I wanted to write this post because the most common question I get when I issue a pull request for an optimization is, "How the hell did you find that?!" My answer 90% of the time is, "I read the logs."
I think reading logs is a lost art these days. We have so many awesome monitoring tools that allow us to keep tabs on our applications that it's easy to forget about a simple resource like logs. Monitoring tools are great for getting a big picture look at your application. However, when it comes to the nitty gritty about how your code is interacting with your datastores and third party services, nothing beats reading the logs.
The next time you are looking to make some code optimizations consider doing this. Go into your development or staging environment and set your logging to debug EVERYWHERE!
Set it for your framework.
pry(main)> Rails.logger.level = 0
Set it for your gems.
pry(main)> Search.connection.transport.logger = Logger.new(STDOUT)
Set it for every one of your related services.
$ redis-cli monitor > commands-redis-2018-10-01.txt
Once your logging configurations are set, let loose on your application. Load webpages, run background workers, even jump into a console and run some commands by hand. When you are done, look at the logs that are produced. Those logs are going to tell you A LOT about how your code is interacting with all of your datastores and third party services. I would bet that some of it, is not interacting how you would expect. I cannot stress enough how valuable something as simple as reading logs can be when it comes to making optimizations in an application.
Finding a piece of code to optimize sometimes is as simple as reading the logs. Other times, it can be a little more involved. Here is one example of how my team used logs to find and fix a piece of code.
The first indication that there was a problem was a Redis High Traffic Alert we got from our monitoring service.
Usually when a piece of code is underperforming in our application the first thing we see is some sort of alert like a high traffic alert, slow query alert, timeout alert, etc. After receiving this alert, the next thing we did was look at the Redis traffic graphs during the timeframe when the alert occurred.
We can see from this graph the problem piece of code is running for a few hours early in the morning. Now that we know the WHERE and WHEN, the next step is to figure out the WHAT. This is where service monitoring comes in handy. Use your monitoring tools to figure out what was running at the time. Using our monitoring service we were able to figure out that during that time window we were running a lot of one specific type of Resque worker.

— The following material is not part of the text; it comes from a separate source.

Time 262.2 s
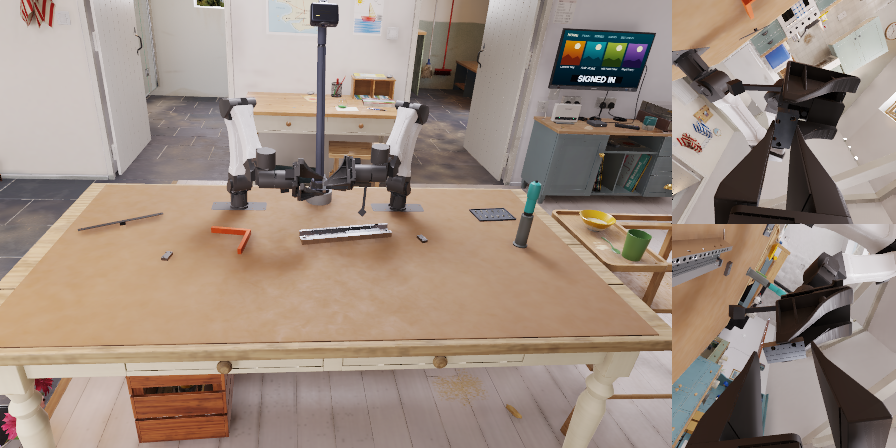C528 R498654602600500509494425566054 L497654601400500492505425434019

Once we pinned down the traffic to that one worker, the final piece of the puzzle was figuring what that worker was doing to cause the load. This is where the reading the logs comes in!
Since we knew what worker boxes were causing the issue we jumped onto one of them and fired up redis-cli.
$ redis-cli monitor
We let that run for 30 seconds while the workers were doing work and this is a snippet of what we got.
# REDIS LOG FORMAT # timestamp [redis_db ip_address:PID] command argument 1544451182.095873 [15 18.104.22.168:15288] "exists" "worker-01-shard-1" 1544451182.095888 [15 22.214.171.124:63462] "exists" "worker-02-shard-3" 1544451182.095941 [15 126.96.36.199:55676] "exists" "worker-05-shard-3" 1544451182.095952 [15 188.8.131.52:55596] "exists" "worker-02-shard-3" 1544451182.095983 [15 184.108.40.206:55682] "exists" "worker-09-shard-2" 1544451182.096225 [0 220.127.116.11:19286] "llen" "batching:indexing-worker:medium_priority" 1544451182.096260 [15 18.104.22.168:55564] "exists" "worker-03-shard-3" 1544451182.096280 [15 22.214.171.124:18378] "exists" "worker-02-shard-3" 1544451182.096309 [15 126.96.36.199:55594] "exists" "worker-02-shard-2" 1544451182.096439 [15 188.8.131.52:14774] "exists" "worker-03-shard-2" 1544451182.096502 [15 184.108.40.206:12098] "exists" "worker-03-shard-3" 1544451182.096672 [15 220.127.116.11:32618] "exists" "worker-03-shard-3"
To our surprise, we found that we were making a ton of EXISTS requests from a specific set of worker boxes. We then traced the EXISTS requests back to a gem that we were using to throttle our Resque workers. We were pretty sure those requests were the ones overwhelming Redis. The last thing left to do was confirm it. We removed the throttling code, and sure enough, that eliminated the Redis traffic.
The code examples I show use Ruby, but honestly, the concept of reading logs can apply to any language. The next time you find yourself faced with slow code or a bug you can't find, consider reading your logs. Best case, they help you solve your problem. Worst case, you get a better understanding about how your code is working.